Victory parades, pandemics and vaccines
The ceremonies have been postponed from 9 May to today due to the coronavirus epidemic. But in many cities there are no demonstrations, or they are held early in the morning without a public. The virus spreads to Chechnya and the Caucasus, Siberia and Asian Russia: data collection is difficult. Vaccine tests on 20 volunteers have started at Sechenov University in the capital.
Moscow (AsiaNews) - Today, June 24, the great Victory parade is finally being held in Russia, in memory of the 75 years since the end of the "Great Patriotic War", postponed from the "canonical" date of May 9 due to the Covid-19 pandemic. The June date also marks the "first parade", when the victors of Berlin paraded on the Red Square in Moscow on their return home.
In the meantime, however, the coronavirus epidemic is far from over, even if there is a slight drop in the overall numbers (about 7500 cases in the last 24 hours, with just over 100 deaths). The virus is spreading from Moscow and large cities, where the curve appears to be clearly decreasing, to various regions and peripheries of the country, often faced with serious failings in local health services and protective equipment, and where in some cases the population refuses to abide by strict self-isolation rules.
In many regions it is also difficult to collect data on the infected, the deceased and the cured, especially in Caucasian areas of Russia such as Chechnya, Ingushetia, Kabardino-Balkaria, North Ossetia and the Krasnoyarsk region, but also in various parts of Siberia and Asian Russia in general.
In Kyzyl, capital of the republic of Tuva in central-southern Siberia, with 112 thousand inhabitants, by public order of the mayor, all public transport has been stopped indefinitely since yesterday, against an increasing number of positive cases at the rate of 140- 150 per day, and the difficulty of city hospitals in coping with the epidemic. The inhabitants of the city have not yet adapted to the quarantine measures, also considering the exceptional heat of these days in Siberia.
In Moscow, trials for the production of an anti-Covid vaccine are proceeding at a fast pace. The top 20 volunteers enrolled for tests at Sechenov University complain of violent headaches and severe increases in body temperature. The institute issued a reassuring statement, stating that these are expected and temporary reactions, which disappear within 24 hours.

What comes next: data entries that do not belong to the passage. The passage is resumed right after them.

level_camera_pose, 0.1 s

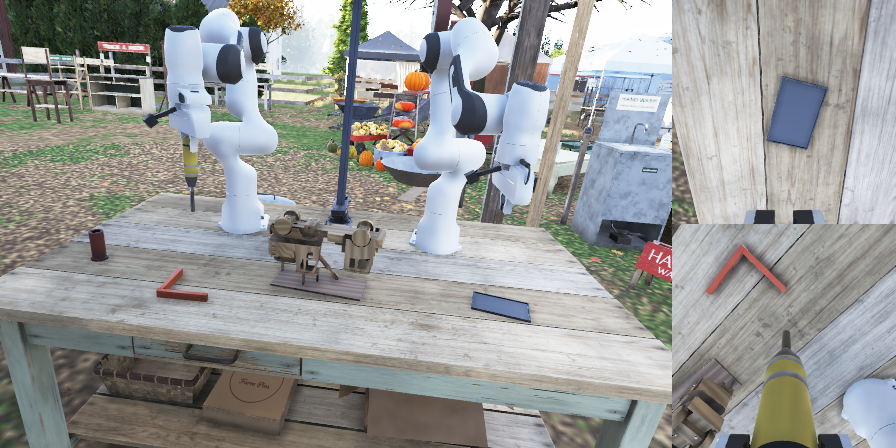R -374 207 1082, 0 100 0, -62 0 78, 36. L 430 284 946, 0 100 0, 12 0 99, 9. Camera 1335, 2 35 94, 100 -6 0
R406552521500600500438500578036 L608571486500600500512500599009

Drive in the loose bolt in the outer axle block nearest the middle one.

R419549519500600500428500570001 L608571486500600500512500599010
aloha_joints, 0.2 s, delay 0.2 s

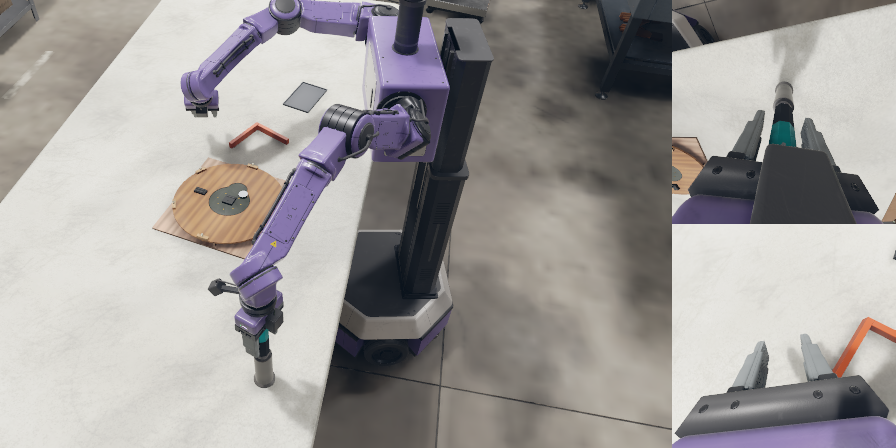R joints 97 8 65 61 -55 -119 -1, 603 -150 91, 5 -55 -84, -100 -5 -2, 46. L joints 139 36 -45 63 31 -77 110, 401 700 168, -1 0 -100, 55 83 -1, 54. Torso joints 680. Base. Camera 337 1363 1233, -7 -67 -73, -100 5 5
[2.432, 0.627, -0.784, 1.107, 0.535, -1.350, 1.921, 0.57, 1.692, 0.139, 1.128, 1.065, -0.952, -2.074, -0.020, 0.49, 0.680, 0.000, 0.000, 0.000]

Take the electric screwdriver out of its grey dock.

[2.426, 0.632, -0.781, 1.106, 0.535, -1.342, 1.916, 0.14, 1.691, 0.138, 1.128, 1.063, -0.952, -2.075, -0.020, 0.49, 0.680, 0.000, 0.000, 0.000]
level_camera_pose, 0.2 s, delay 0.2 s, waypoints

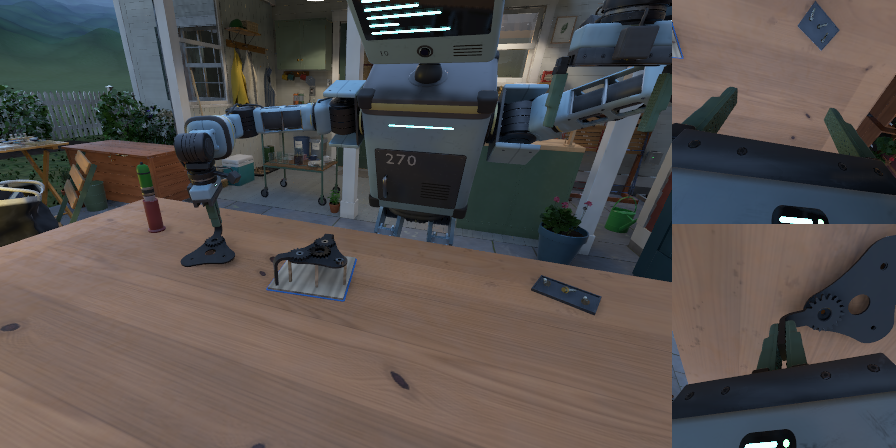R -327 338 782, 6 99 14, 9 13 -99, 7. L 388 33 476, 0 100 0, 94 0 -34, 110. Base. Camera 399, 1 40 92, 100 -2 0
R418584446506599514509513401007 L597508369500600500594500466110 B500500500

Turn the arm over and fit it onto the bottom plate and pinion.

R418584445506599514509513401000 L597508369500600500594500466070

Elena Smolarchuk, director of the university's clinical center, said that "the reaction to vaccine tests falls within the standards, but only at the end of the immunological analyzes will we understand the effectiveness". The volunteers are guests of the facility in comfortable rooms with one or two beds, under the specialists’ observation, where they will stay for at least a month; the Russians are confident that they will get the vaccine by September.
As a result of the pandemic, the parades on June 24 are taking place in a rather surreal atmosphere. In some cities they have been canceled, in others they are held early in the morning, without any public. Moscow, on the other hand, expresses all the desire to exalt the great Victory, as augured by President Vladimir Putin and the Patriarch of Moscow Kirill (Gundjaev) in the joint visit or "inauguration" of the Cathedral of Victory at the "Patriot" park in Moscow, solemnly consecrated on June 14, and the subsequent visit to the attached museum or memorial complex entitled "The road of memory".
Putin defined the memory of the Great Patriotic War as "absolutely sacred". The patriarch congratulated the soldiers present for "the memorable date of June 22", the day of the Nazi invasion with the gigantic "Operation Barbarossa" of 1941, "a tragic and solemn day for all of us". These words, however, aroused serious doubts in public opinion, the wish being rather sinister, citing the day of the invasion, when Stalin himself hid in fear, before reacting a few days later. However, June 22 was included in the Russian civil calendar as the "Day of remembrance and affliction", underlining a very Russian characteristic in associating the great victories with the great sufferings.
The statistics that have emerged from recent surveys confirm that almost 90% of Russians define themselves as "patriotic", but these generic statements hide growing criticism of the shortcomings of the health system, education and various social services, that the state is increasingly struggling to guarantee. The patriotic hangover will end on 1 July with the (partially virtual) referendum on changes to the Constitution, where a predicted favorable outcome is expected, but also a low turnout.